🤖 AI Summary
This work addresses the challenge of learning product valuations from noisy feedback in repeated contextual procurement auctions, while simultaneously ensuring incentive compatibility and minimizing social welfare loss. The authors propose two novel mechanisms: an Explore-then-Commit mechanism and a Frozen-Payments UCB mechanism, both enabling a tunable trade-off between incentive violation and social welfare regret.
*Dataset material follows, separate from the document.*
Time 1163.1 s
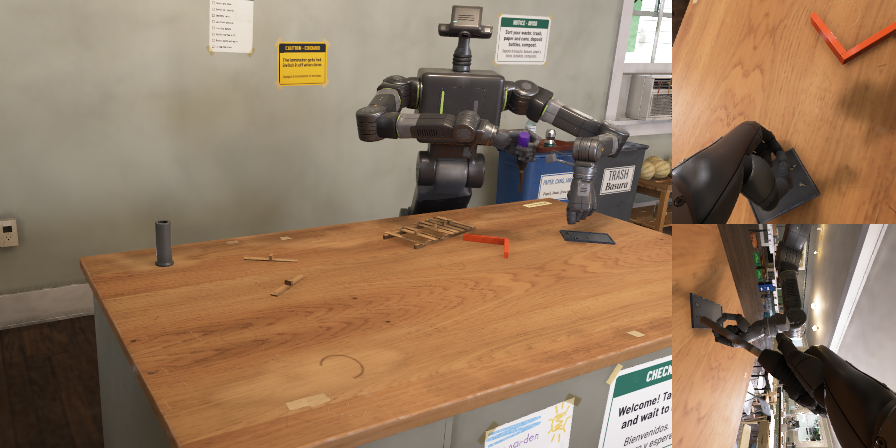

The former achieves a regret bound of Õ((ng)^{1/3}T^{2/3}), while the latter allows flexible balancing—via parameter tuning—between Õ(√(ngT)) regret and Õ(T^{3/4}) incentive error, or achieving both at Õ(T^{2/3}). Combining techniques from multi-armed bandits, contextual modeling, and mechanism design, the paper establishes corresponding lower bounds, demonstrating the near-optimality of the proposed approaches.
📝 Abstract
We study repeated contextual procurement auctions in which the platform must learn context-dependent product values from bandit feedback. We give an exactly truthful explore-then-commit mechanism with $\widetilde O((ng)^{1/3}T^{2/3})$ regret. We also give a frozen-payment UCB mechanism with a regret-incentive tradeoff: the near-UCB tuning attains \(\widetilde O(\sqrt{ngT})\) welfare regret, while for fixed \(n,g\) its total incentive error is \(\widetilde O(T^{3/4})\); the balanced tuning gives \(\widetilde O(T^{2/3})\) on both scales. Regret is measured as welfare loss relative to the full-information efficient allocation. We prove a matching lower bound for the frozen-payment regret-incentive tradeoff.